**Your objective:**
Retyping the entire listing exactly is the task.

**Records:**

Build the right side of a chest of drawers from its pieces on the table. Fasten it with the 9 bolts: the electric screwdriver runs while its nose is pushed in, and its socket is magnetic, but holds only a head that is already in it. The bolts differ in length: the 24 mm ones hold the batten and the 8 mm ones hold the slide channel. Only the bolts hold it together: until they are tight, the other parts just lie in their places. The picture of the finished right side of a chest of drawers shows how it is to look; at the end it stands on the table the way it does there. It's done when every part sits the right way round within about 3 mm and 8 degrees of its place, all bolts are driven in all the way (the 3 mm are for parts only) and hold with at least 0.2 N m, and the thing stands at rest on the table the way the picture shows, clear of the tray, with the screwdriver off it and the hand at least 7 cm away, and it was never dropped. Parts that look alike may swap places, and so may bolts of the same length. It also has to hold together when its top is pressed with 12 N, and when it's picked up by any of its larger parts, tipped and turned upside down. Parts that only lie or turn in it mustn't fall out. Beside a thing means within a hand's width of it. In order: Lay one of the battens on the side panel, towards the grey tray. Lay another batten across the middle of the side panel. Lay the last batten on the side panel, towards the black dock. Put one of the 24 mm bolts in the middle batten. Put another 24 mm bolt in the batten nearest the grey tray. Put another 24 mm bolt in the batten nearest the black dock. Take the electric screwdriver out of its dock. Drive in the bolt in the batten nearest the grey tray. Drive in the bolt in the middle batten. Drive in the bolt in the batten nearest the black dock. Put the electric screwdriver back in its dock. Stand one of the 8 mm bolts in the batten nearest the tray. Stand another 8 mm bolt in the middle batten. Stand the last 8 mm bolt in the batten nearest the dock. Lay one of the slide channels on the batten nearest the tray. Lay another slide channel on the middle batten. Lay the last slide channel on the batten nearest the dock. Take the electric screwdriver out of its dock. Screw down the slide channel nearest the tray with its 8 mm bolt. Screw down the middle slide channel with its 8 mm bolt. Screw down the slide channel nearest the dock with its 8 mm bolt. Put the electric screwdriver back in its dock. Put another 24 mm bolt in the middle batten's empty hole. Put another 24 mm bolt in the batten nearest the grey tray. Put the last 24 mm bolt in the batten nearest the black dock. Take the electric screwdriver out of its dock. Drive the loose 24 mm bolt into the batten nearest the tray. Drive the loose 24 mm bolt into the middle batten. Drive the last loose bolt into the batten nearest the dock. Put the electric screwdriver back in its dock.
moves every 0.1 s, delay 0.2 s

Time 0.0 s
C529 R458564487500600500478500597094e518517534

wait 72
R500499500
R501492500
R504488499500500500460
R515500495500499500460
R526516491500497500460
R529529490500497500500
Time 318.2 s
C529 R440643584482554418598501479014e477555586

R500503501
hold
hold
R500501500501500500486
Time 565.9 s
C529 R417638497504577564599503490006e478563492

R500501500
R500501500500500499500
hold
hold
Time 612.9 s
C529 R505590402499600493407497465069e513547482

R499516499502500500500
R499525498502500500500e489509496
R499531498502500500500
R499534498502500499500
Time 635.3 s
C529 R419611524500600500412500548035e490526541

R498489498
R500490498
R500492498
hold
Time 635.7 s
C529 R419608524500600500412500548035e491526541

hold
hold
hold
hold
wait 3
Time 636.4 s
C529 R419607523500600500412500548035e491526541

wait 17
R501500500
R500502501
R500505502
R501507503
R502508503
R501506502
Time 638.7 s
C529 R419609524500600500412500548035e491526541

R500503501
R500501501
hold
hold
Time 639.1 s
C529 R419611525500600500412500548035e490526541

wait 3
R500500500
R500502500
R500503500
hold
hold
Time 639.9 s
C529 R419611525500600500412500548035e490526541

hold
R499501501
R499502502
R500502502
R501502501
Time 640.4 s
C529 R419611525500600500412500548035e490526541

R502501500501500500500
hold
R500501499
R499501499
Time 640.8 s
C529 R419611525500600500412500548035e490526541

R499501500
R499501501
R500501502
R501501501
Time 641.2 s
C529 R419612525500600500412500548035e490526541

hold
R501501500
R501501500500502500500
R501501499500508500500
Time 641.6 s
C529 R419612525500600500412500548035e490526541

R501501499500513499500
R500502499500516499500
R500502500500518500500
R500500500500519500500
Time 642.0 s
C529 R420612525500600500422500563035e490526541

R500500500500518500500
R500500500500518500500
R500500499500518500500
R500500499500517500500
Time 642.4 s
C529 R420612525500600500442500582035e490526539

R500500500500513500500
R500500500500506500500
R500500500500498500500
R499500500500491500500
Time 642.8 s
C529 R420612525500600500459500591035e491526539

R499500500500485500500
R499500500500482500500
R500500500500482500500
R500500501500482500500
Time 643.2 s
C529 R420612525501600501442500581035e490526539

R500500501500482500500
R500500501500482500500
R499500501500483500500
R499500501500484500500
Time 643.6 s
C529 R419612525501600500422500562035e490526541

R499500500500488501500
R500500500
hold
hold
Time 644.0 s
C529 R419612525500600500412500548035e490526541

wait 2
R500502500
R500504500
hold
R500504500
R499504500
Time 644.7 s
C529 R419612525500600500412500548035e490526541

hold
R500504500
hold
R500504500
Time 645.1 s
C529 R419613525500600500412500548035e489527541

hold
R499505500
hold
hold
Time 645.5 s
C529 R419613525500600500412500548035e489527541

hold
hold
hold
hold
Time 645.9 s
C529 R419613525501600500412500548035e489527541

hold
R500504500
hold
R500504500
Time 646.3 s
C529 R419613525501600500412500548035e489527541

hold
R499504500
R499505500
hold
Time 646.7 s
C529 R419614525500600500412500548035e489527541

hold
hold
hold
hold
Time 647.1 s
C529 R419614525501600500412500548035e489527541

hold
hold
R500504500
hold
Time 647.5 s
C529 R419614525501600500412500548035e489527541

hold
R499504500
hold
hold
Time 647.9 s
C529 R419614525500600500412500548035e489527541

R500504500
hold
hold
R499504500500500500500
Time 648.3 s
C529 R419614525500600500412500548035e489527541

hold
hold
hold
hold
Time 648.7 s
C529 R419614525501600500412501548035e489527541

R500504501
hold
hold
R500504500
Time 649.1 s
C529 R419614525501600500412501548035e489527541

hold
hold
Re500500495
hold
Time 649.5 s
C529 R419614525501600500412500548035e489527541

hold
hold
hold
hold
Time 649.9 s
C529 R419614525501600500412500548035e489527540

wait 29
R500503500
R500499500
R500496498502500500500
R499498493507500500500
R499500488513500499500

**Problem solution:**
Build the right side of a chest of drawers from its pieces on the table. Fasten it with the 9 bolts: the electric screwdriver runs while its nose is pushed in, and its socket is magnetic, but holds only a head that is already in it. The bolts differ in length: the 24 mm ones hold the batten and the 8 mm ones hold the slide channel. Only the bolts hold it together: until they are tight, the other parts just lie in their places. The picture of the finished right side of a chest of drawers shows how it is to look; at the end it stands on the table the way it does there. It's done when every part sits the right way round within about 3 mm and 8 degrees of its place, all bolts are driven in all the way (the 3 mm are for parts only) and hold with at least 0.2 N m, and the thing stands at rest on the table the way the picture shows, clear of the tray, with the screwdriver off it and the hand at least 7 cm away, and it was never dropped. Parts that look alike may swap places, and so may bolts of the same length. It also has to hold together when its top is pressed with 12 N, and when it's picked up by any of its larger parts, tipped and turned upside down. Parts that only lie or turn in it mustn't fall out. Beside a thing means within a hand's width of it. In order: Lay one of the battens on the side panel, towards the grey tray. Lay another batten across the middle of the side panel. Lay the last batten on the side panel, towards the black dock. Put one of the 24 mm bolts in the middle batten. Put another 24 mm bolt in the batten nearest the grey tray. Put another 24 mm bolt in the batten nearest the black dock. Take the electric screwdriver out of its dock. Drive in the bolt in the batten nearest the grey tray. Drive in the bolt in the middle batten. Drive in the bolt in the batten nearest the black dock. Put the electric screwdriver back in its dock. Stand one of the 8 mm bolts in the batten nearest the tray. Stand another 8 mm bolt in the middle batten. Stand the last 8 mm bolt in the batten nearest the dock. Lay one of the slide channels on the batten nearest the tray. Lay another slide channel on the middle batten. Lay the last slide channel on the batten nearest the dock. Take the electric screwdriver out of its dock. Screw down the slide channel nearest the tray with its 8 mm bolt. Screw down the middle slide channel with its 8 mm bolt. Screw down the slide channel nearest the dock with its 8 mm bolt. Put the electric screwdriver back in its dock. Put another 24 mm bolt in the middle batten's empty hole. Put another 24 mm bolt in the batten nearest the grey tray. Put the last 24 mm bolt in the batten nearest the black dock. Take the electric screwdriver out of its dock. Drive the loose 24 mm bolt into the batten nearest the tray. Drive the loose 24 mm bolt into the middle batten. Drive the last loose bolt into the batten nearest the dock. Put the electric screwdriver back in its dock.
moves every 0.1 s, delay 0.2 s

Time 0.0 s
C529 R458564487500600500478500597094e518517534

wait 72
R500499500
R501492500
R504488499500500500460
R515500495500499500460
R526516491500497500460
R529529490500497500500
Time 318.2 s
C529 R440643584482554418598501479014e477555586

R500503501
hold
hold
R500501500501500500486
Time 565.9 s
C529 R417638497504577564599503490006e478563492

R500501500
R500501500500500499500
hold
hold
Time 612.9 s
C529 R505590402499600493407497465069e513547482

R499516499502500500500
R499525498502500500500e489509496
R499531498502500500500
R499534498502500499500
Time 635.3 s
C529 R419611524500600500412500548035e490526541

R498489498
R500490498
R500492498
hold
Time 635.7 s
C529 R419608524500600500412500548035e491526541

hold
hold
hold
hold
wait 3
Time 636.4 s
C529 R419607523500600500412500548035e491526541

wait 17
R501500500
R500502501
R500505502
R501507503
R502508503
R501506502
Time 638.7 s
C529 R419609524500600500412500548035e491526541

R500503501
R500501501
hold
hold
Time 639.1 s
C529 R419611525500600500412500548035e490526541

wait 3
R500500500
R500502500
R500503500
hold
hold
Time 639.9 s
C529 R419611525500600500412500548035e490526541

hold
R499501501
R499502502
R500502502
R501502501
Time 640.4 s
C529 R419611525500600500412500548035e490526541

R502501500501500500500
hold
R500501499
R499501499
Time 640.8 s
C529 R419611525500600500412500548035e490526541

R499501500
R499501501
R500501502
R501501501
Time 641.2 s
C529 R419612525500600500412500548035e490526541

hold
R501501500
R501501500500502500500
R501501499500508500500
Time 641.6 s
C529 R419612525500600500412500548035e490526541

R501501499500513499500
R500502499500516499500
R500502500500518500500
R500500500500519500500
Time 642.0 s
C529 R420612525500600500422500563035e490526541

R500500500500518500500
R500500500500518500500
R500500499500518500500
R500500499500517500500
Time 642.4 s
C529 R420612525500600500442500582035e490526539

R500500500500513500500
R500500500500506500500
R500500500500498500500
R499500500500491500500
Time 642.8 s
C529 R420612525500600500459500591035e491526539

R499500500500485500500
R499500500500482500500
R500500500500482500500
R500500501500482500500
Time 643.2 s
C529 R420612525501600501442500581035e490526539

R500500501500482500500
R500500501500482500500
R499500501500483500500
R499500501500484500500
Time 643.6 s
C529 R419612525501600500422500562035e490526541

R499500500500488501500
R500500500
hold
hold
Time 644.0 s
C529 R419612525500600500412500548035e490526541

wait 2
R500502500
R500504500
hold
R500504500
R499504500
Time 644.7 s
C529 R419612525500600500412500548035e490526541

hold
R500504500
hold
R500504500
Time 645.1 s
C529 R419613525500600500412500548035e489527541

hold
R499505500
hold
hold
Time 645.5 s
C529 R419613525500600500412500548035e489527541

hold
hold
hold
hold
Time 645.9 s
C529 R419613525501600500412500548035e489527541

hold
R500504500
hold
R500504500
Time 646.3 s
C529 R419613525501600500412500548035e489527541

hold
R499504500
R499505500
hold
Time 646.7 s
C529 R419614525500600500412500548035e489527541

hold
hold
hold
hold
Time 647.1 s
C529 R419614525501600500412500548035e489527541

hold
hold
R500504500
hold
Time 647.5 s
C529 R419614525501600500412500548035e489527541

hold
R499504500
hold
hold
Time 647.9 s
C529 R419614525500600500412500548035e489527541

R500504500
hold
hold
R499504500500500500500
Time 648.3 s
C529 R419614525500600500412500548035e489527541

hold
hold
hold
hold
Time 648.7 s
C529 R419614525501600500412501548035e489527541

R500504501
hold
hold
R500504500
Time 649.1 s
C529 R419614525501600500412501548035e489527541

hold
hold
Re500500495
hold
Time 649.5 s
C529 R419614525501600500412500548035e489527541

hold
hold
hold
hold
Time 649.9 s
C529 R419614525501600500412500548035e489527540

wait 29
R500503500
R500499500
R500496498502500500500
R499498493507500500500
R499500488513500499500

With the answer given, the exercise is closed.